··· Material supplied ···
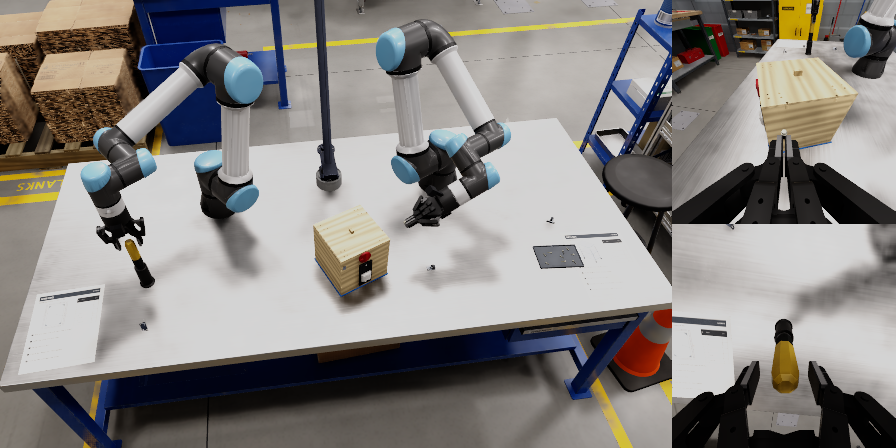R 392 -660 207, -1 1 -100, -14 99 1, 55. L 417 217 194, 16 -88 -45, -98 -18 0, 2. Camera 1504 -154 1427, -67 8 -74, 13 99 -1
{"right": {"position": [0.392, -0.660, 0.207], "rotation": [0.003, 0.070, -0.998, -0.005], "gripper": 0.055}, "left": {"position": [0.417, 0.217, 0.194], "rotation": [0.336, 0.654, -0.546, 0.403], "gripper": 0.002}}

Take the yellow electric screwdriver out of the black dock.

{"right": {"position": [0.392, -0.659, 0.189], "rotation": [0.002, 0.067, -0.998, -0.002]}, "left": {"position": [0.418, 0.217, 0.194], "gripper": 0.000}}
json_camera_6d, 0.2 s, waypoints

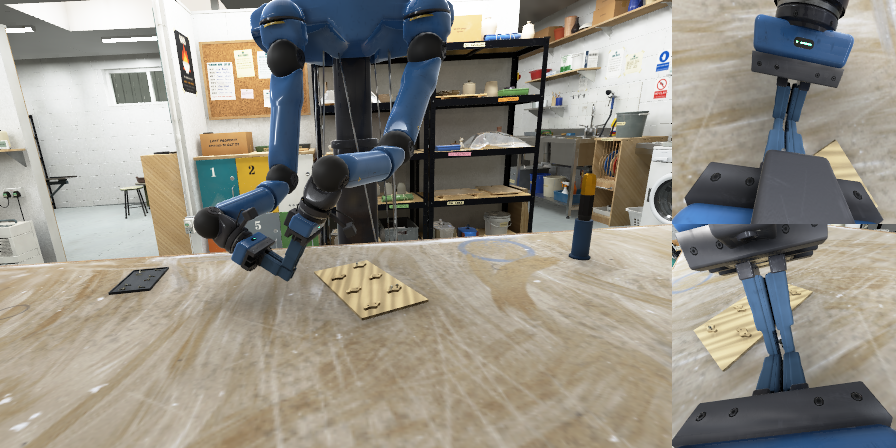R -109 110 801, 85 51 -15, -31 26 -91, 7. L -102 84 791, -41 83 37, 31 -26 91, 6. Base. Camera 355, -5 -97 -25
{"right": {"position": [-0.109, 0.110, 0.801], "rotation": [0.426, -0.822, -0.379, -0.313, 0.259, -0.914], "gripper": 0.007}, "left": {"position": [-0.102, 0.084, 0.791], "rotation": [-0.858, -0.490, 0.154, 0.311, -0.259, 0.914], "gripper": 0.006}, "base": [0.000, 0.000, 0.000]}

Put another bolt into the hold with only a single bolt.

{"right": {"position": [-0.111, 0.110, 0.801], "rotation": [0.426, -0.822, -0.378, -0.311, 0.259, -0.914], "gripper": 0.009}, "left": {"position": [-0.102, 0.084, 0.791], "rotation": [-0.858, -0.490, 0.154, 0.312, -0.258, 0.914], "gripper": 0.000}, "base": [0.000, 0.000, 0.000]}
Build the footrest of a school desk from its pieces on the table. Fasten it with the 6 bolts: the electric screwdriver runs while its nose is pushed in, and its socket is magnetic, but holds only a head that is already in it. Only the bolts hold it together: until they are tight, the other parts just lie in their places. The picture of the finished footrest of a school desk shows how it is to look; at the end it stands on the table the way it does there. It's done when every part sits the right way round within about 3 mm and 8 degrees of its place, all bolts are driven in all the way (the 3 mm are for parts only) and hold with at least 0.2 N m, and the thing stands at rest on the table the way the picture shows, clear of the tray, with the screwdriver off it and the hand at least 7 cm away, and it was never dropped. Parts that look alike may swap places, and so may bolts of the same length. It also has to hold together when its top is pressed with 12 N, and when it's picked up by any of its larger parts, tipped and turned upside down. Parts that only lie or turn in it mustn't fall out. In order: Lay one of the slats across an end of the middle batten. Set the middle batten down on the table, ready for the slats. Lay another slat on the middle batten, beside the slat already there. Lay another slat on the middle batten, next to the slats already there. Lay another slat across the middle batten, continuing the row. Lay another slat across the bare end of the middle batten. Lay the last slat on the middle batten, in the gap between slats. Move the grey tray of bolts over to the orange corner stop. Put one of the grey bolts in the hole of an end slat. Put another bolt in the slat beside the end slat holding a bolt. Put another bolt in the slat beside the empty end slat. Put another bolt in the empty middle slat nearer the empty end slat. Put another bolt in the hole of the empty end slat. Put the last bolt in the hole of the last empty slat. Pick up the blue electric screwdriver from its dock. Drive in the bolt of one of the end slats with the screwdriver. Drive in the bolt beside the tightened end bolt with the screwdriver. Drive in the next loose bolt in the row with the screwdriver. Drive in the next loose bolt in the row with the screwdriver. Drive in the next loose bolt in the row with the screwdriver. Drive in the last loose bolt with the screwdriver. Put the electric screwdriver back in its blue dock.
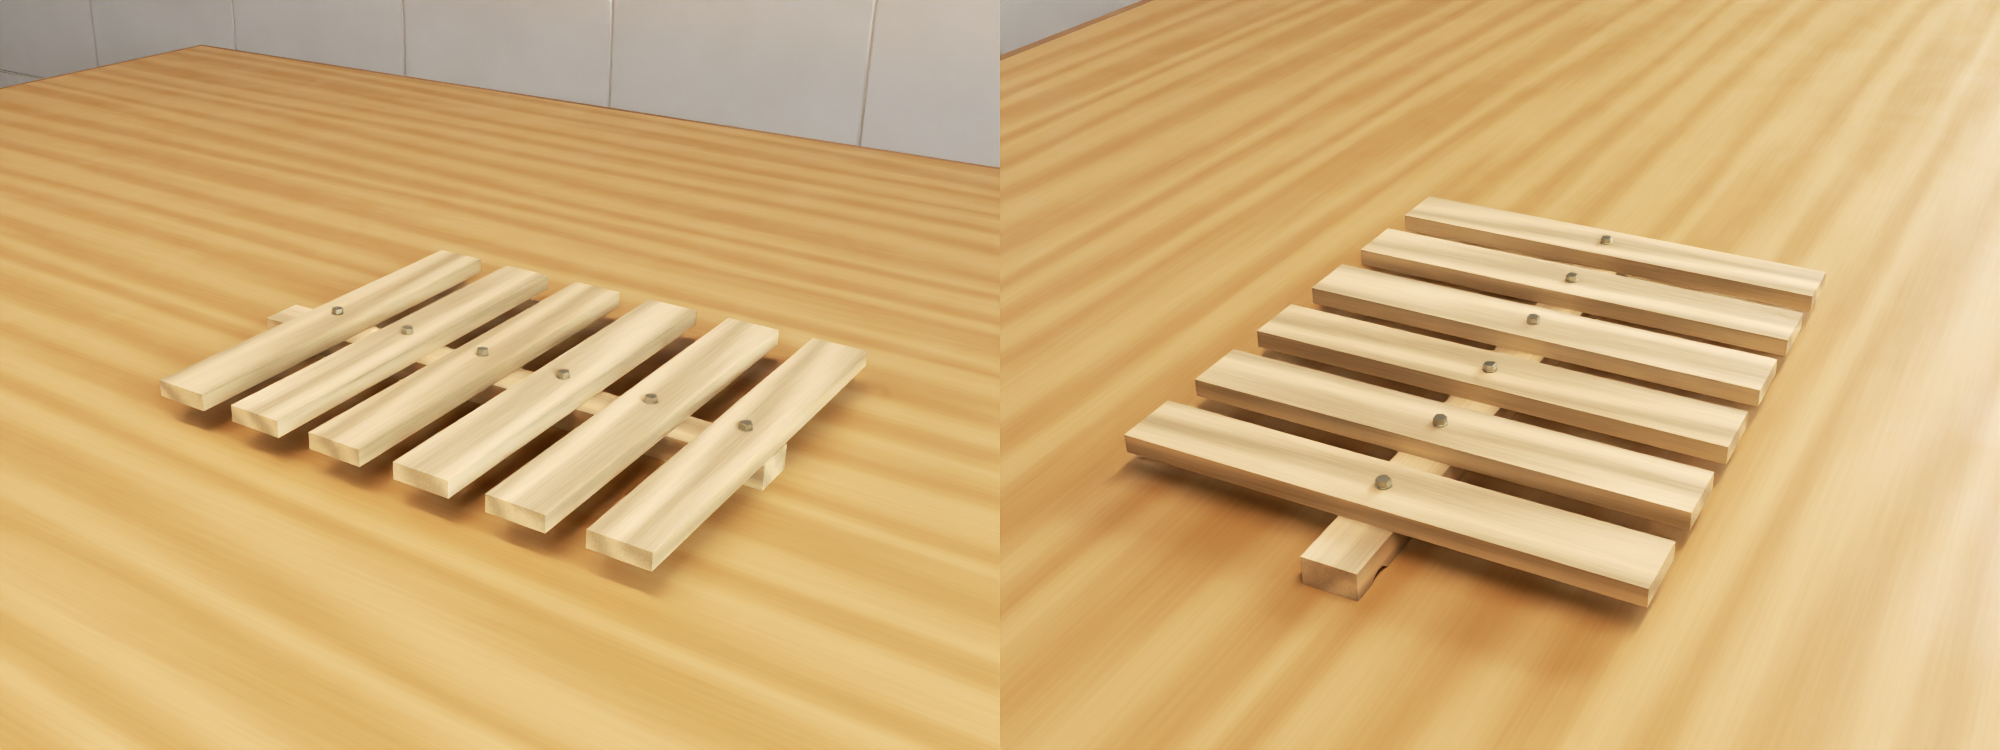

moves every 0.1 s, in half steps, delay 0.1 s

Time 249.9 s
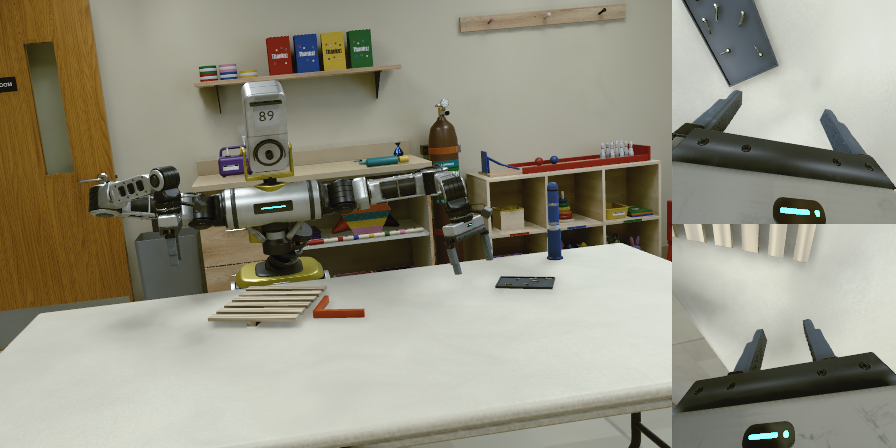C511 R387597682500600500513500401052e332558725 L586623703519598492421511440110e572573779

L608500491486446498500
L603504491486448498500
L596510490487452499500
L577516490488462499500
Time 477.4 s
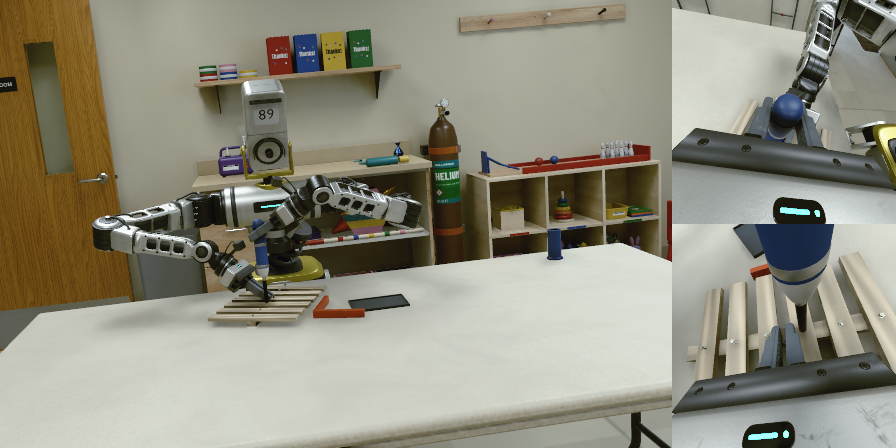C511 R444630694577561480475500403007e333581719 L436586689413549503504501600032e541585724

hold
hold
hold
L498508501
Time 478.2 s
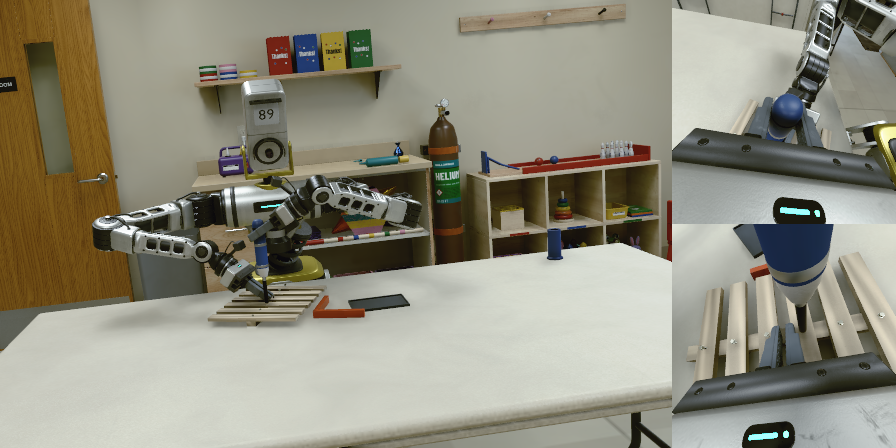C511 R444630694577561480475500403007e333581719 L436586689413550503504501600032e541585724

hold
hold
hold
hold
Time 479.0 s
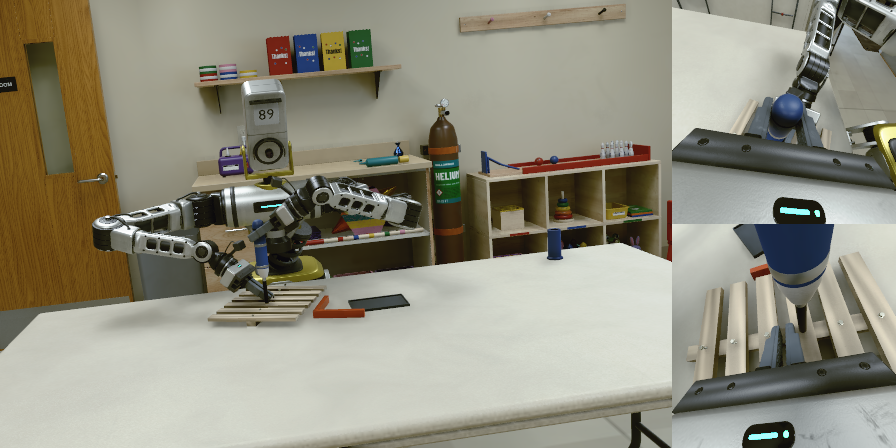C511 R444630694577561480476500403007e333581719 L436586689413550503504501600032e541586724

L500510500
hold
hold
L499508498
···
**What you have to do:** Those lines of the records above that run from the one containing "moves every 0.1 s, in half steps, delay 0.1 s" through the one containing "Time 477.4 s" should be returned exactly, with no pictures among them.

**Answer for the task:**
moves every 0.1 s, in half steps, delay 0.1 s

Time 249.9 s
C511 R387597682500600500513500401052e332558725 L586623703519598492421511440110e572573779

L608500491486446498500
L603504491486448498500
L596510490487452499500
L577516490488462499500
Time 477.4 s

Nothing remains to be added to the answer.